Dr. Ernest G. Pichlbauer ist unabhängiger Gesundheitsökonom und Publizist.
Dr. Ernest G. Pichlbauer ist unabhängiger Gesundheitsökonom und Publizist.

Lange schon hören wir, es gibt zu wenige Pflegekräfte und es wird immer schwerer solche zu finden. Ebenso lange wird mit einer OECD-Statistik argumentiert, in der wir nur acht Pflegekräfte auf 1000 Einwohner haben, und damit im EU-weiten Vergleich in der unteren Hälfte liegen; und ebenso lange wird die Fußnote dieser Statistik ignoriert: dort steht, dass Österreich (neben Griechenland) nur die Spitals-Pflegekräfte meldet. Dass das so ist, hing damit zusammen, dass nie irgendwelche Daten erhoben wurden. Wieviele Personen eigentlich in der Pflege arbeiten, schien niemanden wirklich zu interessieren.

Nach zwei Jahrzehnten Diskussion hat sich die Politik dann doch durchringen können, auch bei uns ein Pflegeregister einzurichten. Ein Jahr lang war Einschreibefrist, die Einschreibung für alle Pflegekräfte obligatorisch. Am 30. Juni lief die Frist aus und am 1. Juli wurden die Ergebnisse präsentiert. Leider war da niemand mehr aufnahmefähig; die Regierung gesprengt, Ibiza in aller Munde und die Schulferien hatten begonnen. Und wenn dann das Ergebnis auch so gar nicht in das politische Bild des "Pflegenotstands" passt, darf man sich nicht wundern, dass sich weiter niemand dafür interessiert.

Denn wie schaut es aus? 141.000 Pflegekräfte (Diplomierte Pflege, Pflegefachassistenz und Pflegeassistenz) sind nun registriert. Legt man diese Zahl auf 1000 Einwohner um - so wie es die OECD macht -, erleben wir erstaunlicherweise, dass Österreich, nach Norwegen, die meisten Pflegekräfte hat. Verglichen mit der EU (8,4) schwimmen wir mit 15,9 pro 1000 Einwohner geradezu in Pflegekräften.

Doch wo sind die?

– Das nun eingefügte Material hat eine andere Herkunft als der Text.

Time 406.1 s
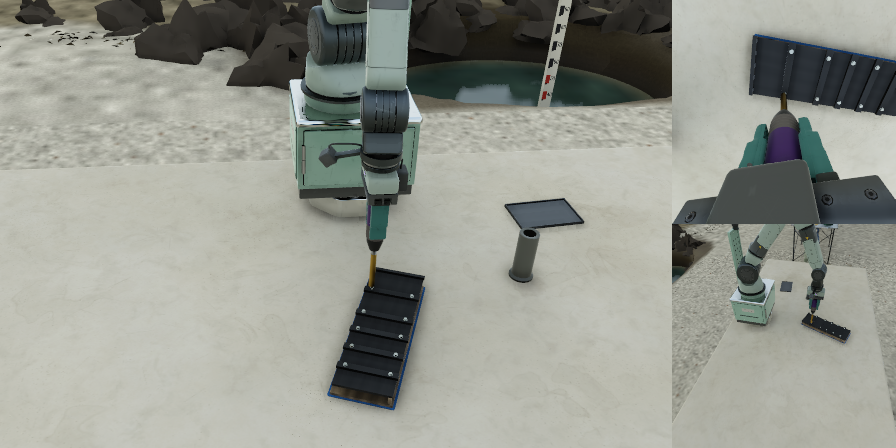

Zieht man die wenigen Publikationen zu dem Thema zurate (Wirtschaftsforschungsinstitut und Arbeiterkammer haben um die Jahreswende dazu publiziert), ergibt sich folgendes Bild: In Spitälern und Rehazentren arbeiten fast 70.000 (30 Prozent davon Teilzeit), in Pflegeheimen fast 31.000 (40 Prozent davon Teilzeit) und bei den mobilen Diensten fast 11.000 (85 Prozent davon Teilzeit). Zusammen ergibt das aber nur 111.000 Pflegekräfte (ohne Betreuungskräfte wie die 24-Stundenbetreuung), also um etwa 30.000 Personen weniger, als registriert. Bedenkt man nun, dass da und dort in Arztordinationen und Ambulatorien, in Krankenpflegeschulen und 24-Stunden-Betreuungsvereinen Pflegekräfte arbeiten, bleiben trotzdem zehntausende übrig, von denen niemand weiß wo und was sie arbeiten, nur dass sie das, ähnlich dem Wahlarztsektor, nicht im öffentlichen Versorgungssystem tun. Der Zug in Richtung Privatversorgung ist also auch in der Pflege angekommen und führt, wie bei den Ärzten, dort zu Engpässen, wo die Arbeitsplatzattraktivität durch die öffentliche Hand geregelt wird. Und gleich noch eine Analogie findet man: dem angeblichen Ärztemangel wollen Politiker mit mehr Medizin-Absolventen begegnen, dem Pflegemangel mit der Pflegelehre - es soll also mehr Personen geben, noch mehr, dann wird alles gut - oder so! Wer mit Ressourcen nicht umgehen kann, wird nie genug davon haben, das mag eine Weisheit außerhalb der politischen Elfenbeintürme sein, innerhalb ist sie es nicht.

Dr. Ernest G. Pichlbauer ist unabhängiger Gesundheitsökonom
und Publizist.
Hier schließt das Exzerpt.